The STAY Project: empowering young leaders in Kentucky & beyond
It was “not only a wonderful way to come together face-to-face as Kentucky youth, it was a way to come together as youth from across Central Appalachia," KFTC member Elizabeth Sanders described the Summer Institute, hosted by STAY (Stay Together Appalachian Youth). "We shared our own stories and experiences, learned from one another, and brought our individual visions together to create a many-faceted approach for how to stay and thrive in the place we love.”
Last summer around a dozen young folks from communities all over east Kentucky joined their peers from throughout Central Appalachia for a four-day Summer Institute in Harlan County, filled with workshops, identity caucuses and skill shares celebrating the culture and history of community organizing in Appalachia. This spring, STAY held its annual LGTBQ gathering in Berea, bringing together lesbian, gay, bisexual, transgendered and queer youth from throughout the region to discuss what it means to be LGBTQ and living in the mountains. The idea for this gathering came out of an LGBTQ identity caucus at the STAY Summer Institute, and involved an entire weekend of community building and visioning of ways to better solidify the unique support they want and need as a community.
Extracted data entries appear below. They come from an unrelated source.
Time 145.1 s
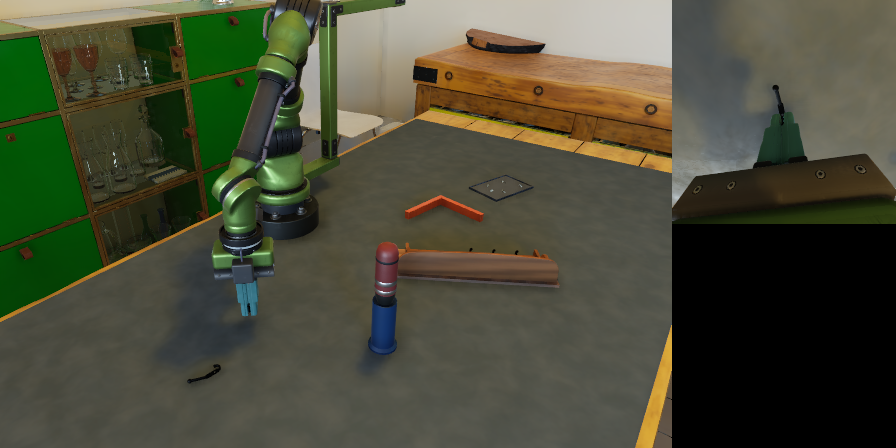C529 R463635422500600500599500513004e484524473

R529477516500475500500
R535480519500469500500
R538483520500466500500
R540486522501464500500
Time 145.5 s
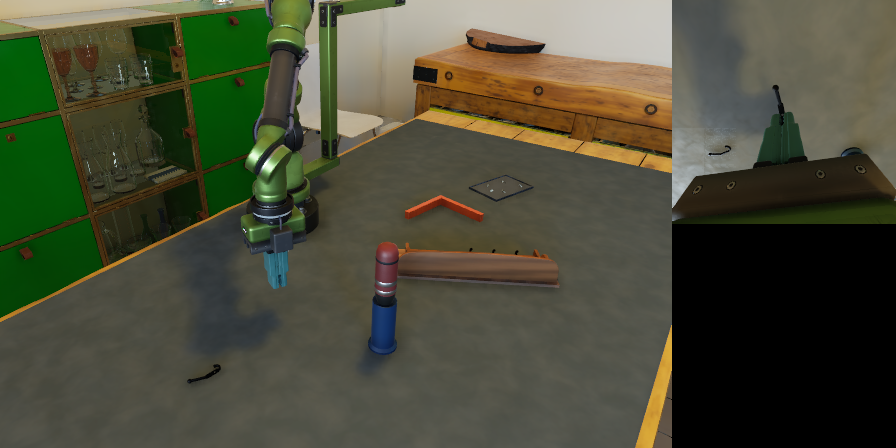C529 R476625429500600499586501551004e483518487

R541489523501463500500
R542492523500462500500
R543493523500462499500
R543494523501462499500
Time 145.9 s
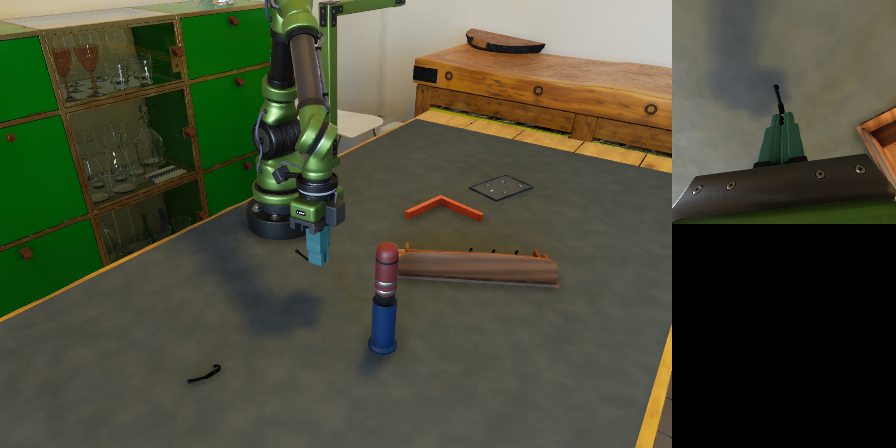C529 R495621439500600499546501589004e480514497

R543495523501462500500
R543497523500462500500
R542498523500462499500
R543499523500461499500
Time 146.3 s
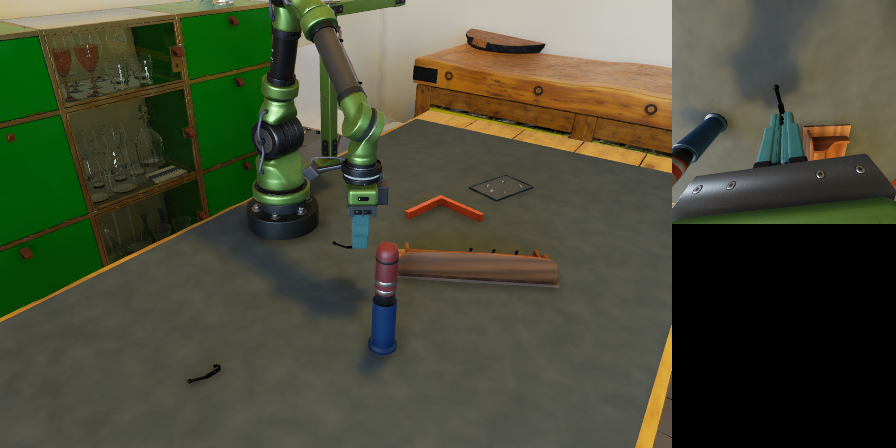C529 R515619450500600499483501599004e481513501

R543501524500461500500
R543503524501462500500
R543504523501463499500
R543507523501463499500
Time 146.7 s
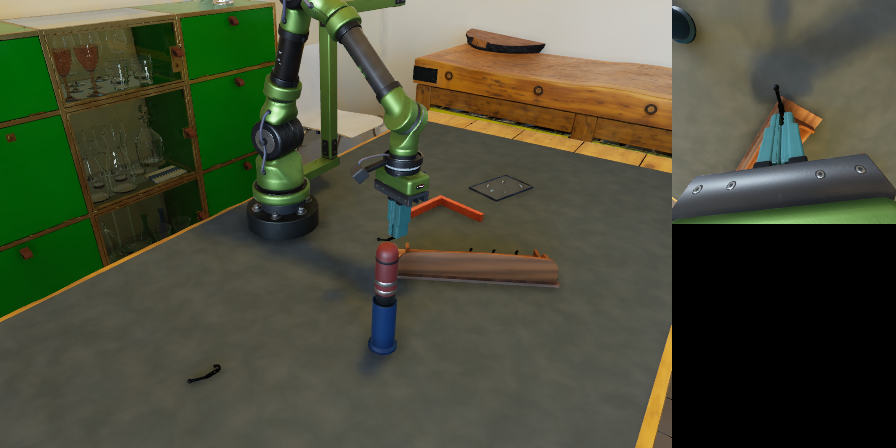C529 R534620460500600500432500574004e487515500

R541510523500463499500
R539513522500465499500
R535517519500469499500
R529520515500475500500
Building on these successes, around 40 young people from throughout the region, including over a dozen from Kentucky, gathered this past weekend for the 2012 STAY Summer Institute in Hillsboro, West Virginia. Dozens of people in attendance had never been to a STAY gathering before, but a family of young movers and shakers emerged over the few days.
"The best part of the STAY Summer Institute each year is the opportunity to meet and spend a few days getting to know other young, energized, interesting people from across Appalachia. During SSI, the entire Institute splits into three groups for half-day field trips to local communities and places of interest. During the last two years, I went on the field trips with the largest group of people. This was such an incredible way to get to know and develop friendships with at least a third (sometimes half!) of the entire camp. There's nothing that brings people together more quickly than spending half a day traveling in a van together, listening to music, joking around, and getting to visit awesome, interesting and beautiful parts of Appalachia that are often unknown to most of us."
Stephanie Tyree
from Charleston, WV
living in Letcher County
Jacqualine Benjie, a new KFTC member from Wallins Creek in Harlan County said, “I thought it wasn't possible to build strong relationships with people you have only been around for a few days, but that's not true. While I was at STAY I built relationships instantly, at the moment I said "Hello"! I knew by the feeling I got as soon as I got there this was something special. I connected with people because I knew they truly wanted to make a difference, and that was heart touching to know there were other youth that wanted to make a difference just like me.”
Young KFTC leaders facilitated workshops on the issues surrounding prison expansion in Central Appalachia and organizing to address it, environmental justice movements in the region, community philanthropy, mountain fighting music, and more. This year’s gathering was held at High Rock’s, a mostly off-the-grid campground, featuring solar and fire-heated showers, composting and evaporation toilets, and a village of hammocks. A new steering committee was elected and it's pretty clear that the upcoming year has a lot in store for STAY and this growing network of amazing visionaries.
The ‘Stay Together Appalachian Youth’ Project is a diverse regional network of young people throughout Central Appalachia who are working together to advocate for and actively participate in their home mountain communities of West Virginia, southwest Virginia, eastern Kentucky, eastern Tennessee, and western North Carolina. STAY is currently a consortium supported by Appalshop’s Appalachian Media Institute in Whitesburg, KY, High Rocks in Hillsboro, WV, and the Highlander Research and Education Center in New Market, TN.